Os problemas que você citou existem e devem ser atacados, mas o modelo de igreja não. O povo judeu sobreviveu a dois milenios de diaspora porque se apoiou em sua "cultura de fé", não em sistemas de pensamento. A cutura de fé da Assembleia de Deus é, em grande parte, a fonte de seu vigor.

Gutierres Siqueira disse...

Caro Fernando,

Permita-me discordar, pois não existe cultura religiosa sem estrutura doutrinária (teológica). A questão na AD é: qual doutrina? Pelo post mostro que os costumes estão em um patamar de doutrina superior. Mas a AD (e nem o pentecostalismo) é um movimento desprovido de institucionalidade e/ou sem corpo doutrinário.

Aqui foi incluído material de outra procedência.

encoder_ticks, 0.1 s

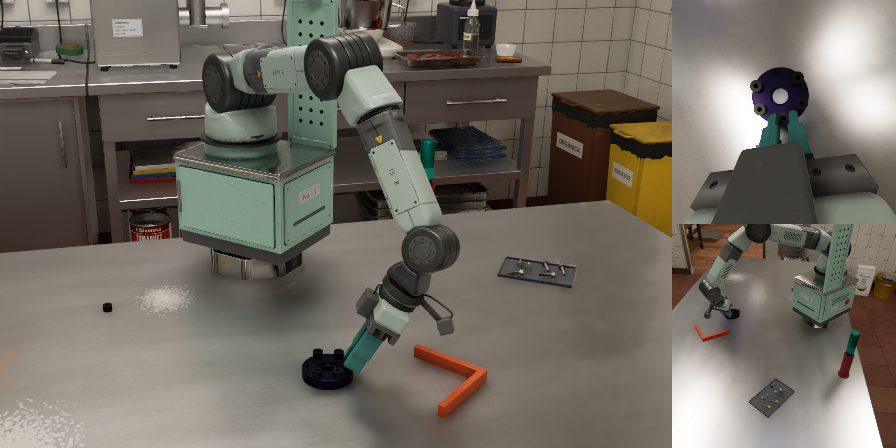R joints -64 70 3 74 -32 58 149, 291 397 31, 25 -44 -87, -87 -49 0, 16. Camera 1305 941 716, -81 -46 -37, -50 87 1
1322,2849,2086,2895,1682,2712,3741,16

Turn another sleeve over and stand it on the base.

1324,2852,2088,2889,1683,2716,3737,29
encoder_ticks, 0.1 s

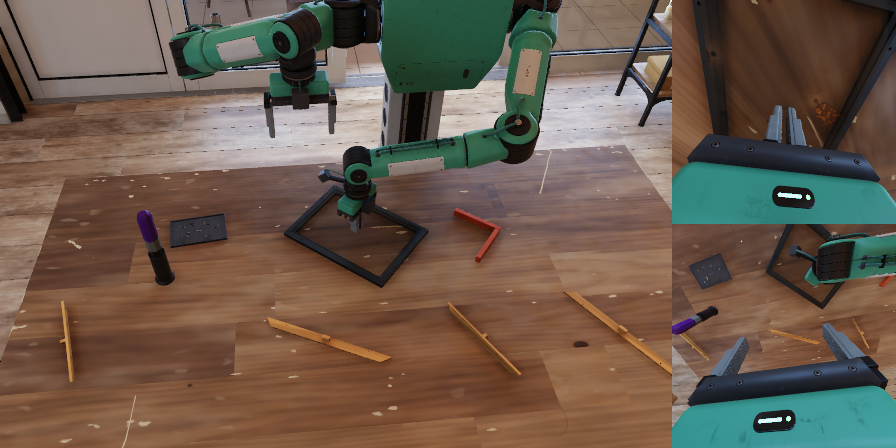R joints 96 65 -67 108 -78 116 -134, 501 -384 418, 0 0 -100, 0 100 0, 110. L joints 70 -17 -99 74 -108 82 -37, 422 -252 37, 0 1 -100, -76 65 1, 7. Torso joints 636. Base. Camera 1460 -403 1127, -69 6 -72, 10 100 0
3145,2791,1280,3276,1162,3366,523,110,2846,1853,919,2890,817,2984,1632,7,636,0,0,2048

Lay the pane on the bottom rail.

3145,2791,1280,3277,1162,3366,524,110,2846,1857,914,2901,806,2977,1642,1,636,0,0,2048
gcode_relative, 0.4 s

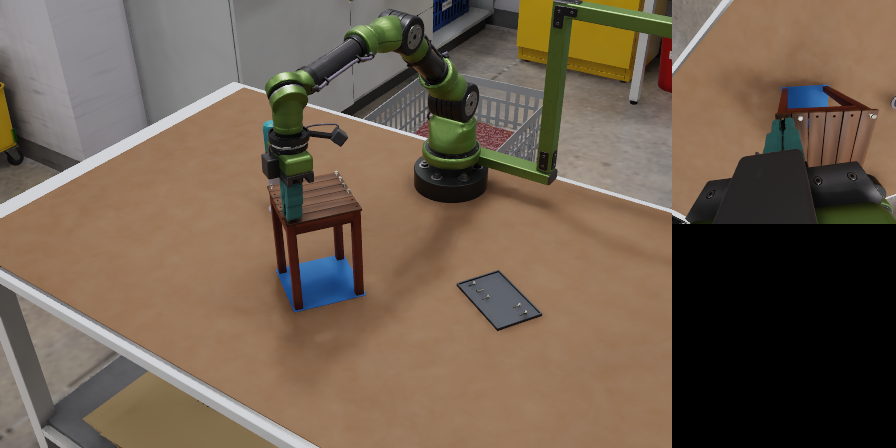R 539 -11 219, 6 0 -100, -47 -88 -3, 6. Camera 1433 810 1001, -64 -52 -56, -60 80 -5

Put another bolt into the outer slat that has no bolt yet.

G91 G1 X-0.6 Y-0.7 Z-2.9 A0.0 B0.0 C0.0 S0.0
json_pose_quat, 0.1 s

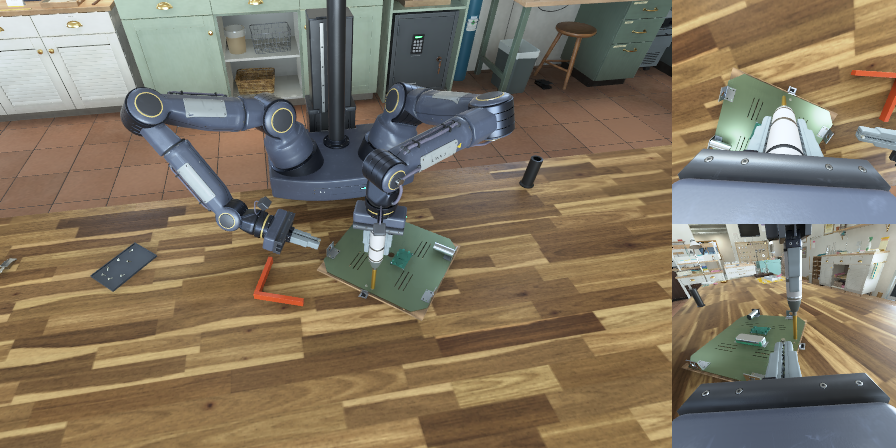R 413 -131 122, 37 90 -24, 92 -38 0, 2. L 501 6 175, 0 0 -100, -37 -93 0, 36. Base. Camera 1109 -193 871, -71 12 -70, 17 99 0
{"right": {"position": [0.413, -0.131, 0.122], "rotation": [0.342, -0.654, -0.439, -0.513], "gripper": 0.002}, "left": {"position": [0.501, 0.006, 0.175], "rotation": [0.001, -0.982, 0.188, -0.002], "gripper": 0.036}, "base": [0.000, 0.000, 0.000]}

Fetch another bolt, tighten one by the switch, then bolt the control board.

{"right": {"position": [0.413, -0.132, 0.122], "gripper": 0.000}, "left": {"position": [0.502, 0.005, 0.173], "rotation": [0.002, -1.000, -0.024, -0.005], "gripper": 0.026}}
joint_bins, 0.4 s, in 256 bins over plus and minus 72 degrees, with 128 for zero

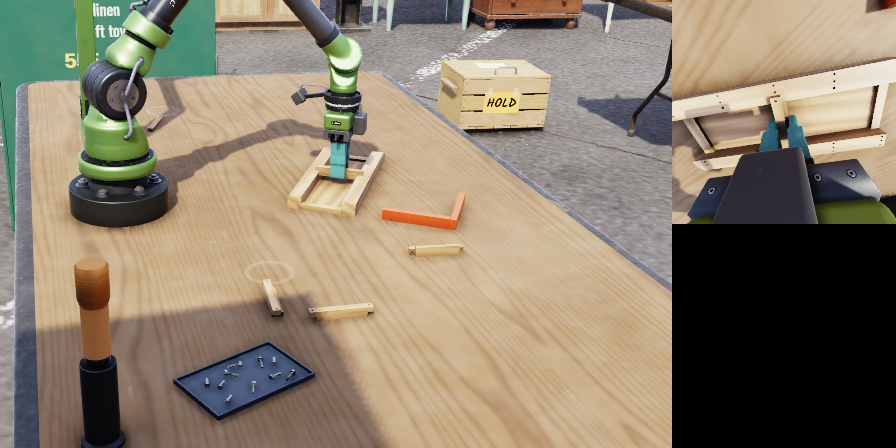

Sobre a sua contrariedade a sistematização da teologia, eu relembrei uma leitura que fiz há poucos dias do teólogo Machen, que escrevendo sobre a igreja primitiva disse:

"Se há um fato bem claro, de acordo com essas evidências, é que, em sua origem, o movimento cristão não era somente um estilo de vida, de acordo com o conceito moderno, mas uma vida fundamentada em uma mensagem. Não era meramente baseado em sentimentos, bem em um programa de deveres, mas sim em um relato de fatos. Em outras palavras, era baseada em doutrina." [MACHEN, J. Gresham. Cristianismo e Liberalismo. 1 ed. São Paulo: Shedd Publicações, 2012. p 24.]

Abraço

Aprendiz disse...

Fernando

A nutureza nacional da religião judaica levava a essa falta de unidade doutrinária.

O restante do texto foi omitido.